Software as a Service, also known as SaaS, is one of the delivery models of cloud computing. To deliver applications, SaaS uses the provider’s web or the users’ computing systems. So, it means with SaaS there is no need to install and run applications on individual computers. In other words, software distribution and deployment model in which applications are provided to customers as a service.
Updating their software centrally is an advantage of SaaS for vendors. Also, this cloud service model provides for efficient patch management and promotes collaboration. Accessibility and scalability are the other benefits of cloud application services.
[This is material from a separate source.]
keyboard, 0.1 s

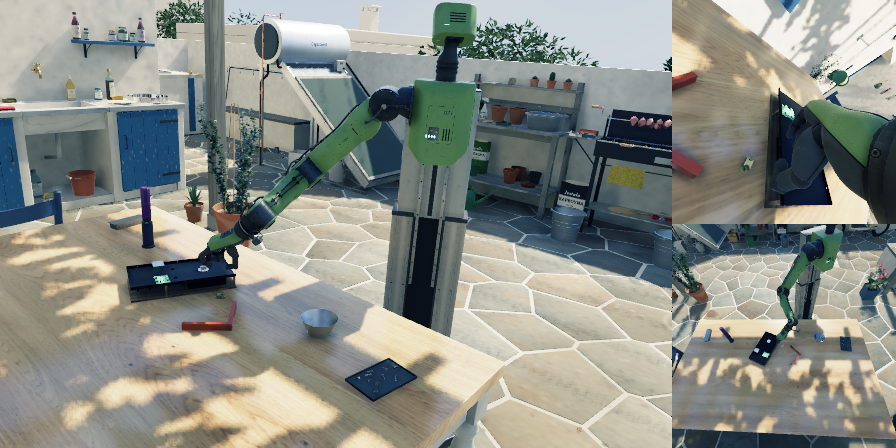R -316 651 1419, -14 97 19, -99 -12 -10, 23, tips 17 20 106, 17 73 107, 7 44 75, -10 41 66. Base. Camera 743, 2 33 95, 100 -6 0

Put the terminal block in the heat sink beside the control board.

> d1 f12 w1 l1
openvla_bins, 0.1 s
In SaaS, as the level of integrated security is relatively high, consumers cannot control and manage the underlying cloud infrastructure including network, servers, storage, and operating systems.
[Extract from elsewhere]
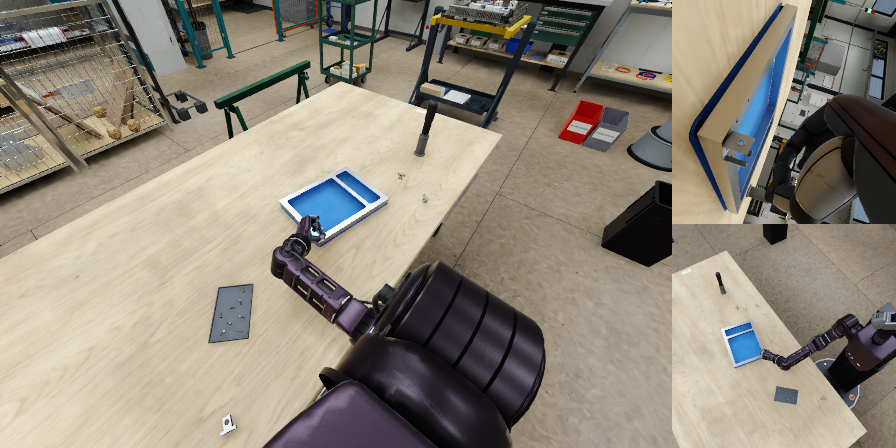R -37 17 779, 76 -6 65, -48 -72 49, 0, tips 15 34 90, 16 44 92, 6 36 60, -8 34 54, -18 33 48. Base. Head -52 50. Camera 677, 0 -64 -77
The ways for improving SaaS infrastructure
Recent research by Gartner indicated SaaS as the largest segment (at 41%) of the worldwide public cloud market, with a 2020 forecast of nearly $105 billion that’s forecast to grow to nearly $141 billion in 2022. That is an 11.3% CAGR between 2019 and 2022. nClouds has outlined 5 Best Practices to improve SaaS infrastructure so it’s resistant to failure:
1. Implement redundancy to assure availability
2. Design scalable and reliable workloads
3. Improve mean time to recovery (MTTR)
4. Monitor workload components
5. Use automation
According to nClouds VP of DevOps Practice, Marius Ducea, “When it comes to failure in the architecture of your SaaS product, it’s not about whether or not it will fail, because it’s inevitable that something will fail at some point. It’s about building a Well-Architected solution that’s resilient to failure.”